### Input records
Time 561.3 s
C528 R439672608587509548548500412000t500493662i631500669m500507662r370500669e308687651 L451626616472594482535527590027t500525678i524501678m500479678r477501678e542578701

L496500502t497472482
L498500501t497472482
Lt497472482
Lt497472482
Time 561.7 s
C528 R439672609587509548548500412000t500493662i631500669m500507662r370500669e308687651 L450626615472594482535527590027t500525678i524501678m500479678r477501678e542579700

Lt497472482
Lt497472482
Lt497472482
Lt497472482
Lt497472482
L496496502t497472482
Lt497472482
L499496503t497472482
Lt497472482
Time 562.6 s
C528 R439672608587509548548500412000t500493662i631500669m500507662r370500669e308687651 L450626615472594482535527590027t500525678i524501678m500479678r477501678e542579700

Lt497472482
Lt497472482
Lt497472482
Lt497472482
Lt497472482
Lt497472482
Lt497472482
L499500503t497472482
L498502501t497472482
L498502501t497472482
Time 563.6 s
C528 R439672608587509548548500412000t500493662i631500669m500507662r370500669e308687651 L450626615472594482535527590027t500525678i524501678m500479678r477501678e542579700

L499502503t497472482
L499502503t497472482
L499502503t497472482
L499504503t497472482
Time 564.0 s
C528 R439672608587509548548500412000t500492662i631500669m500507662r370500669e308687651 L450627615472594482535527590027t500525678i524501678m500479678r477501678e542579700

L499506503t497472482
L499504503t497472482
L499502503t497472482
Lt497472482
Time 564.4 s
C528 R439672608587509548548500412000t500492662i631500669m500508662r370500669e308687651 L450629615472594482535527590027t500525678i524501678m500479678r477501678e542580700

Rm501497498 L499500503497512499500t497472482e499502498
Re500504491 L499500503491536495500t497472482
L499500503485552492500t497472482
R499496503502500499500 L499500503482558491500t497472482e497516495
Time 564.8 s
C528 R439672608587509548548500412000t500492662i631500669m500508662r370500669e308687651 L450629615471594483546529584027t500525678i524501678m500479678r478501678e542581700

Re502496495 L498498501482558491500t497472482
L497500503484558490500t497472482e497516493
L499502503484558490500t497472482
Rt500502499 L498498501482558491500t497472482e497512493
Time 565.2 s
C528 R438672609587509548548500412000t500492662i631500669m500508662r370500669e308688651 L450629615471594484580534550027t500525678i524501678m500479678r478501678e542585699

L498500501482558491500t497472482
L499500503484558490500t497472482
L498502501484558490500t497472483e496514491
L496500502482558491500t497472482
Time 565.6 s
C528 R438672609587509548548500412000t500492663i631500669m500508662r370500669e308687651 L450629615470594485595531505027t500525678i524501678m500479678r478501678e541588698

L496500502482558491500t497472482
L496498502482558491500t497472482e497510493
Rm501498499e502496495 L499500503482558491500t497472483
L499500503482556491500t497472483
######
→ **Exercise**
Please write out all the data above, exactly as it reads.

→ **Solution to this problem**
Time 561.3 s
C528 R439672608587509548548500412000t500493662i631500669m500507662r370500669e308687651 L451626616472594482535527590027t500525678i524501678m500479678r477501678e542578701

L496500502t497472482
L498500501t497472482
Lt497472482
Lt497472482
Time 561.7 s
C528 R439672609587509548548500412000t500493662i631500669m500507662r370500669e308687651 L450626615472594482535527590027t500525678i524501678m500479678r477501678e542579700

Lt497472482
Lt497472482
Lt497472482
Lt497472482
Lt497472482
L496496502t497472482
Lt497472482
L499496503t497472482
Lt497472482
Time 562.6 s
C528 R439672608587509548548500412000t500493662i631500669m500507662r370500669e308687651 L450626615472594482535527590027t500525678i524501678m500479678r477501678e542579700

Lt497472482
Lt497472482
Lt497472482
Lt497472482
Lt497472482
Lt497472482
Lt497472482
L499500503t497472482
L498502501t497472482
L498502501t497472482
Time 563.6 s
C528 R439672608587509548548500412000t500493662i631500669m500507662r370500669e308687651 L450626615472594482535527590027t500525678i524501678m500479678r477501678e542579700

L499502503t497472482
L499502503t497472482
L499502503t497472482
L499504503t497472482
Time 564.0 s
C528 R439672608587509548548500412000t500492662i631500669m500507662r370500669e308687651 L450627615472594482535527590027t500525678i524501678m500479678r477501678e542579700

L499506503t497472482
L499504503t497472482
L499502503t497472482
Lt497472482
Time 564.4 s
C528 R439672608587509548548500412000t500492662i631500669m500508662r370500669e308687651 L450629615472594482535527590027t500525678i524501678m500479678r477501678e542580700

Rm501497498 L499500503497512499500t497472482e499502498
Re500504491 L499500503491536495500t497472482
L499500503485552492500t497472482
R499496503502500499500 L499500503482558491500t497472482e497516495
Time 564.8 s
C528 R439672608587509548548500412000t500492662i631500669m500508662r370500669e308687651 L450629615471594483546529584027t500525678i524501678m500479678r478501678e542581700

Re502496495 L498498501482558491500t497472482
L497500503484558490500t497472482e497516493
L499502503484558490500t497472482
Rt500502499 L498498501482558491500t497472482e497512493
Time 565.2 s
C528 R438672609587509548548500412000t500492662i631500669m500508662r370500669e308688651 L450629615471594484580534550027t500525678i524501678m500479678r478501678e542585699

L498500501482558491500t497472482
L499500503484558490500t497472482
L498502501484558490500t497472483e496514491
L496500502482558491500t497472482
Time 565.6 s
C528 R438672609587509548548500412000t500492663i631500669m500508662r370500669e308687651 L450629615470594485595531505027t500525678i524501678m500479678r478501678e541588698

L496500502482558491500t497472482
L496498502482558491500t497472482e497510493
Rm501498499e502496495 L499500503482558491500t497472483
L499500503482556491500t497472483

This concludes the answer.